Why Bother To Take Yourself Less Seriously?
When I was in fifth grade, my teacher, Sister George, pinned the letters that spelled out “whatever is worth doing is worth doing well” on the bulletin board in our classroom. I took those words to heart and for a long time afterward, no matter the task, assignment, project or chore, I considered myself lazy if I did anything less than perfectly. My intensity toward reaching the ideal with everything I did, consumed me.
Whatever is Worth Doing is Worth Doing Well
I do not discount that whatever is worth doing, is worth doing well, but I have learned how to unfasten myself from the bond I once made with perfectionism. As an adult, I’d heard from more than one person that I needed to ease up and mellow out and somewhere along the line I did.
One year, I even wrote down in my journal, “take yourself less seriously,” as one of my goals, though I had no idea how to do this.
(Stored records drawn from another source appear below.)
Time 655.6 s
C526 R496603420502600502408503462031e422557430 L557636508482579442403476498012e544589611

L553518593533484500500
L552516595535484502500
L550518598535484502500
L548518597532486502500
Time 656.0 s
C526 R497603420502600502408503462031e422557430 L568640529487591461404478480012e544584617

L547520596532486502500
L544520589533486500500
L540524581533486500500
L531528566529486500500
As a serious minded personality, I’d always admired, from a distance, people with a sense of humor. Their facial expressions were vivid and happy, their laugh easy and light and their eyes full of mischief at what they seemed to know and you did not. Though I secretly envied playful people, I wasn’t sure, how, if ever, I’d become friends with anyone like that until I met Carol.
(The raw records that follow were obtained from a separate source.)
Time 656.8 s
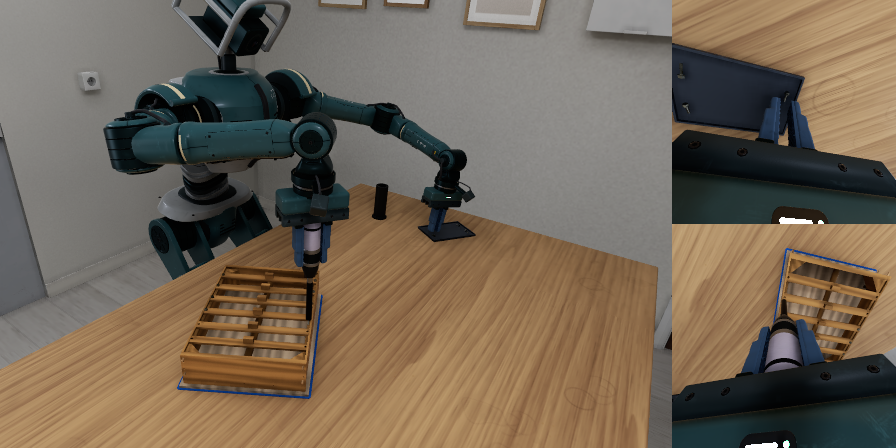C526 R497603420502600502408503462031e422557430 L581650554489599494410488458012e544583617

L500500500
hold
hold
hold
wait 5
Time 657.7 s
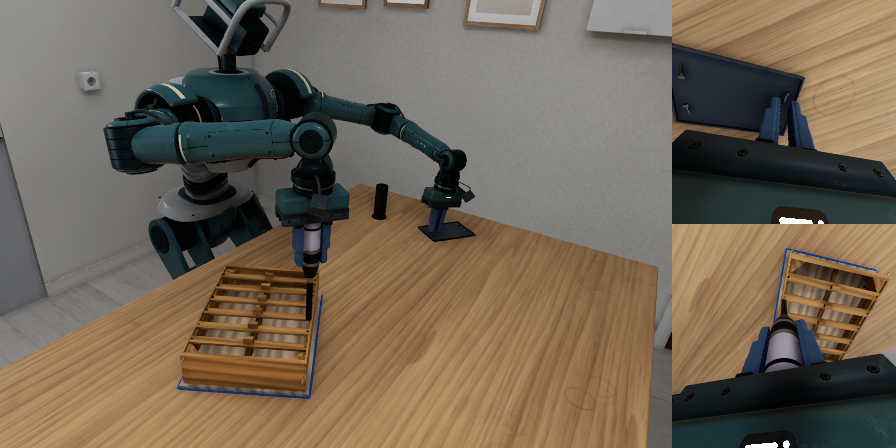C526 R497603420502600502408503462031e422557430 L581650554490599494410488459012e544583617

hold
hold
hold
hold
I’d noticed Carol before I ever met her. While at the water’s edge one summer day, I observed a particular woman playing with her little toddler. She held onto her little girl while at the same time bobbed her up and down in the water, then swirl her through the waves. Both mother and daughter giggled in unison. It was a picture of abandoned to the simple pleasure of playing in the water on a summer’s day.
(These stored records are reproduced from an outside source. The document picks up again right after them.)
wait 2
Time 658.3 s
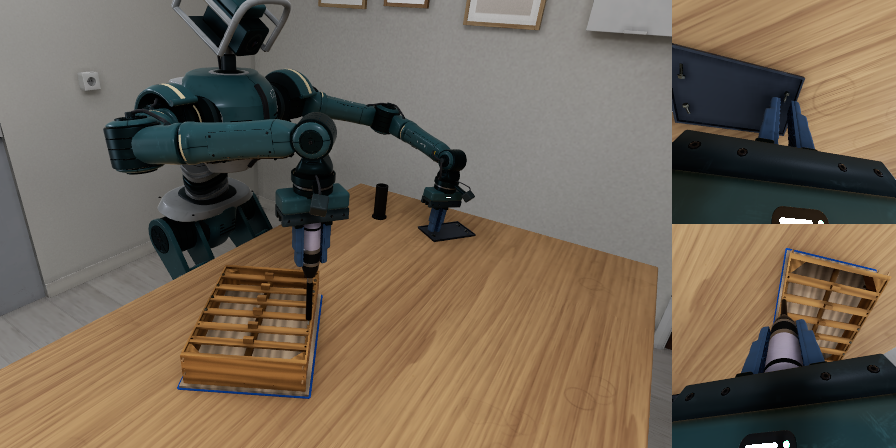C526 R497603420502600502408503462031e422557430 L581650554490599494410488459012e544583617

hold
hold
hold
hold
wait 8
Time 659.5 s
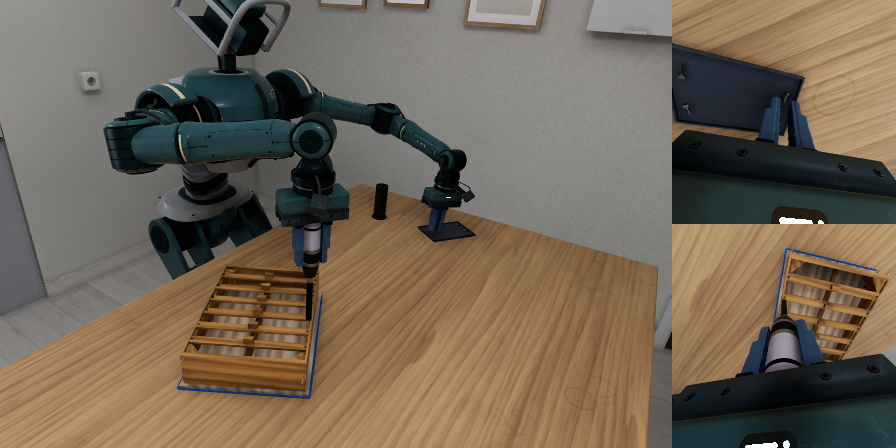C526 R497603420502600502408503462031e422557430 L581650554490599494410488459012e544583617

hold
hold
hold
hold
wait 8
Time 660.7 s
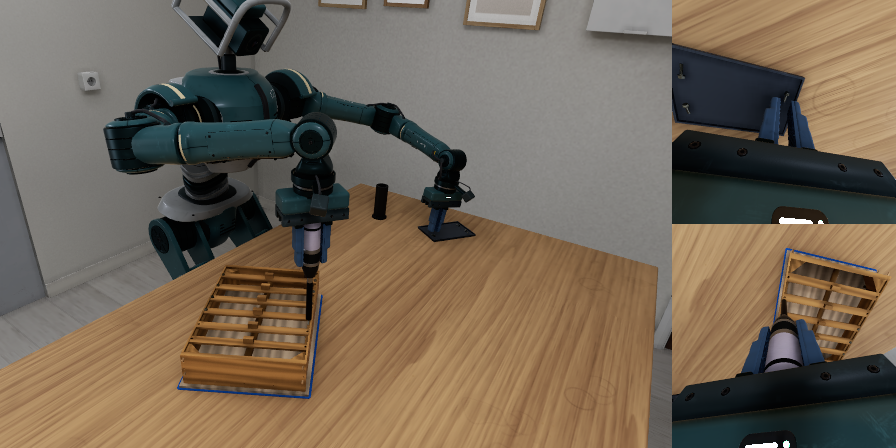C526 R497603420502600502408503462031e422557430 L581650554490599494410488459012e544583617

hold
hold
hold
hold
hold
Then a few months later, Carol tapped on my front door. She introduced herself and asked if I was a homeschooling mom. She’d noticed how my sons and I went out for bike rides when the rest of the neighborhood kids were at school. She too was a homeschooling mom and lived down the block from me. The rest, they say, is history.
My structured days of homeschooling my sons were now sometimes interrupted by a phone call from Carol who would invite us on spontaneous field trips to the dog pound, art shows and play dates at the park. At first, I resisted. Structured school days were important, I reasoned, but then I’d remember the goal I’d written down and had yet to accomplish. If I wanted to take myself less seriously it meant I’d have to fasten myself to someone whose point of view was from a different point, a point of lightheartedness. And so I became a little more accepting to the spontaneity of my new friend. It was not a seamless transition, but our friendship is now seasoned and bonded.
The days of homeschooling our children are gone, but Carol’s influence of playfulness and spontaneity remain with me. Fastening myself to someone whose point of view was from a different point, a point of lightheartedness has taught me how to take myself less seriously.
Why bother to take yourself less seriously? It is worth it because whatever is worth doing is worth doing well, even if it means going out and play.